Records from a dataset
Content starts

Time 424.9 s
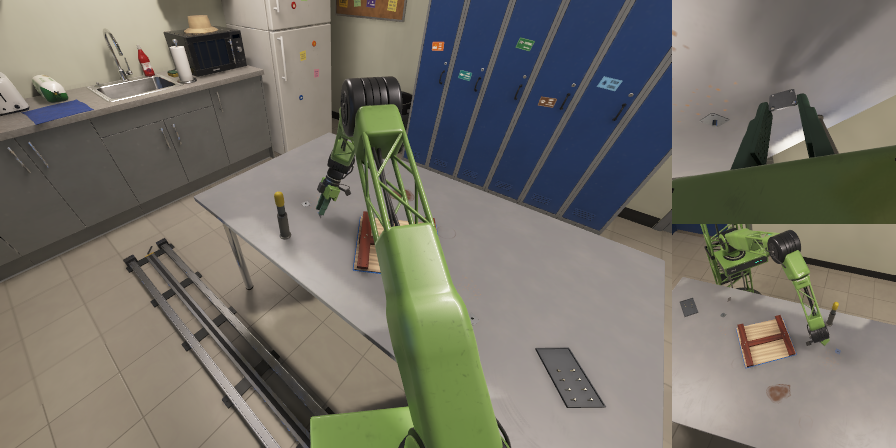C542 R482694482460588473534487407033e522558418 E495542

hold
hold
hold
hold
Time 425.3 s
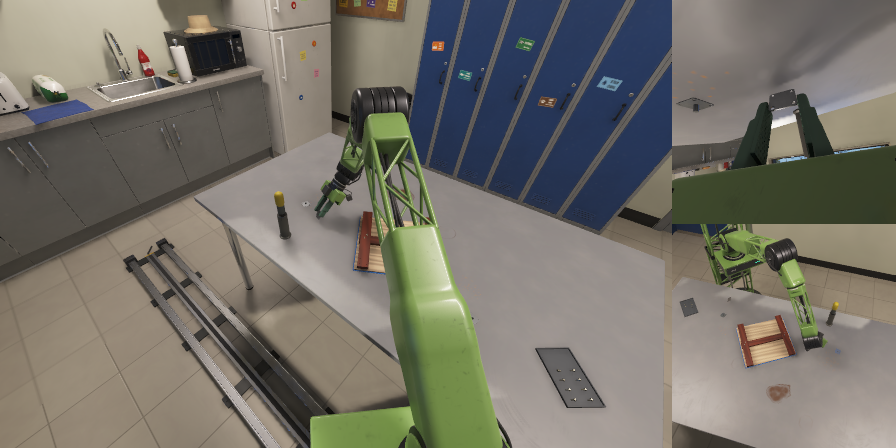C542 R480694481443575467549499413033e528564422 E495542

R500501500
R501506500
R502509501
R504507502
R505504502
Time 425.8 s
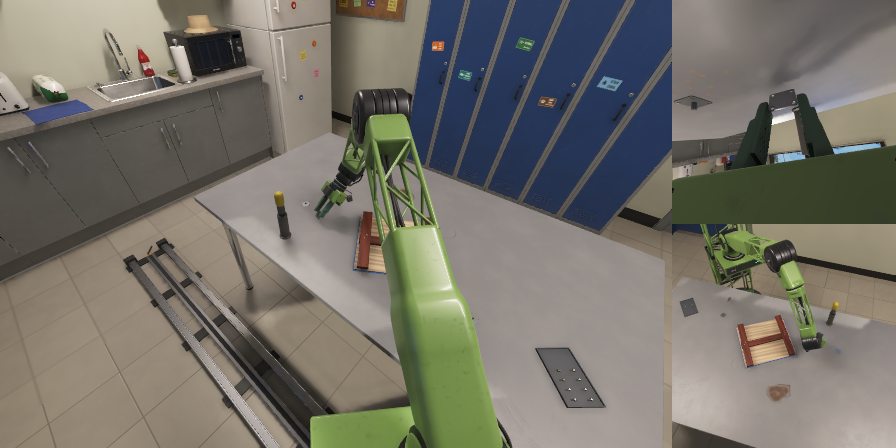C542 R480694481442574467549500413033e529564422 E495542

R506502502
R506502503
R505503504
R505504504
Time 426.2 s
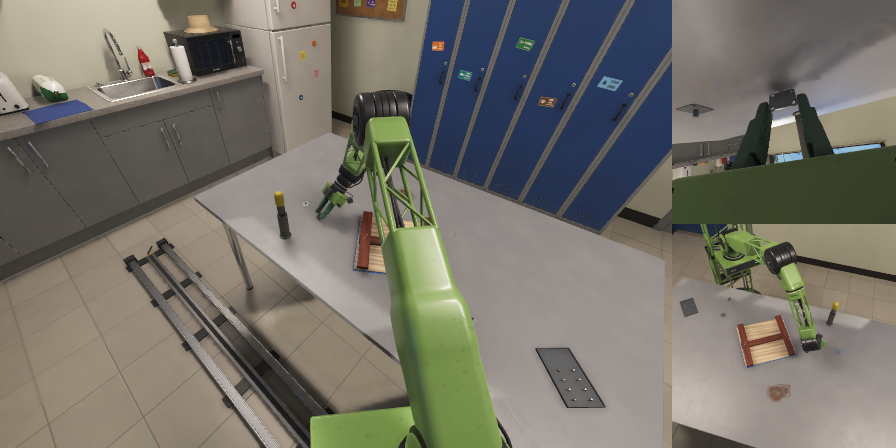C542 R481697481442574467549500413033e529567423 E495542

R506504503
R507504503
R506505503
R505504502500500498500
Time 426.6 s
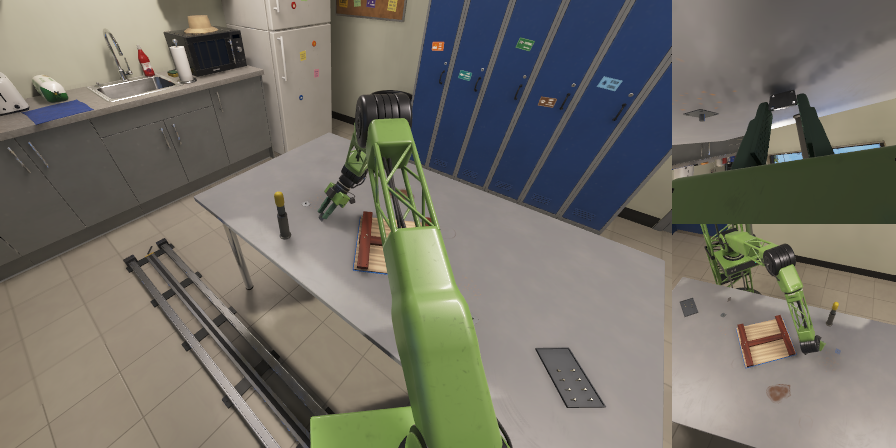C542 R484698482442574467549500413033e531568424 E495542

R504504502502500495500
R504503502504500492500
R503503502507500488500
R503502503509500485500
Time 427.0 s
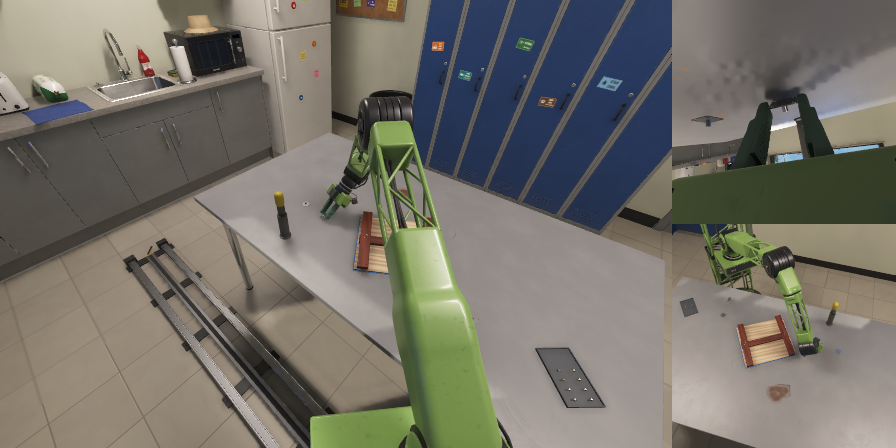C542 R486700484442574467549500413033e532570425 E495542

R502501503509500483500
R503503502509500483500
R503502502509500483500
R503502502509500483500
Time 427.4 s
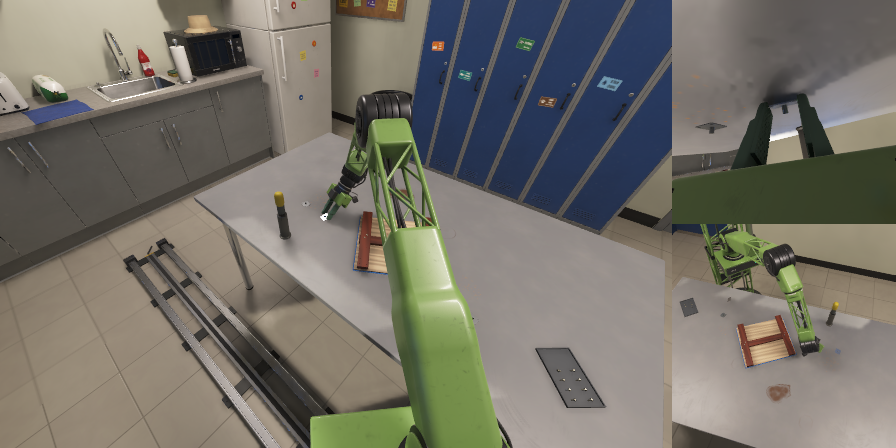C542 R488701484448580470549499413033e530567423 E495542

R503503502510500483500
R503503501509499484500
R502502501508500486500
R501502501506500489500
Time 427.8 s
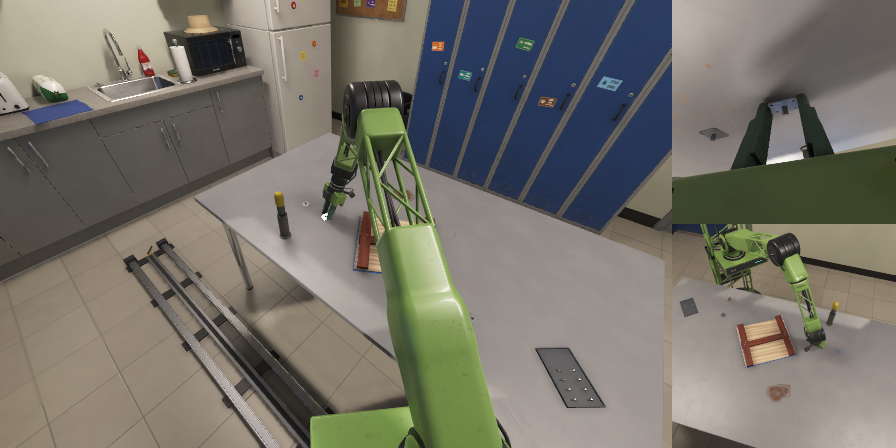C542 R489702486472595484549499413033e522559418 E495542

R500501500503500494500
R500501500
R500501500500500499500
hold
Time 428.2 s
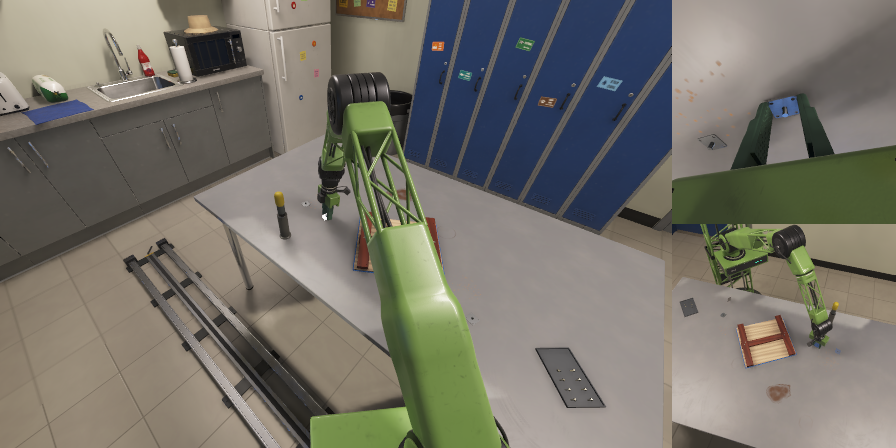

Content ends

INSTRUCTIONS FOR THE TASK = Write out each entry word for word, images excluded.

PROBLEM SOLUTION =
Time 424.9 s
C542 R482694482460588473534487407033e522558418 E495542

hold
hold
hold
hold
Time 425.3 s
C542 R480694481443575467549499413033e528564422 E495542

R500501500
R501506500
R502509501
R504507502
R505504502
Time 425.8 s
C542 R480694481442574467549500413033e529564422 E495542

R506502502
R506502503
R505503504
R505504504
Time 426.2 s
C542 R481697481442574467549500413033e529567423 E495542

R506504503
R507504503
R506505503
R505504502500500498500
Time 426.6 s
C542 R484698482442574467549500413033e531568424 E495542

R504504502502500495500
R504503502504500492500
R503503502507500488500
R503502503509500485500
Time 427.0 s
C542 R486700484442574467549500413033e532570425 E495542

R502501503509500483500
R503503502509500483500
R503502502509500483500
R503502502509500483500
Time 427.4 s
C542 R488701484448580470549499413033e530567423 E495542

R503503502510500483500
R503503501509499484500
R502502501508500486500
R501502501506500489500
Time 427.8 s
C542 R489702486472595484549499413033e522559418 E495542

R500501500503500494500
R500501500
R500501500500500499500
hold
Time 428.2 s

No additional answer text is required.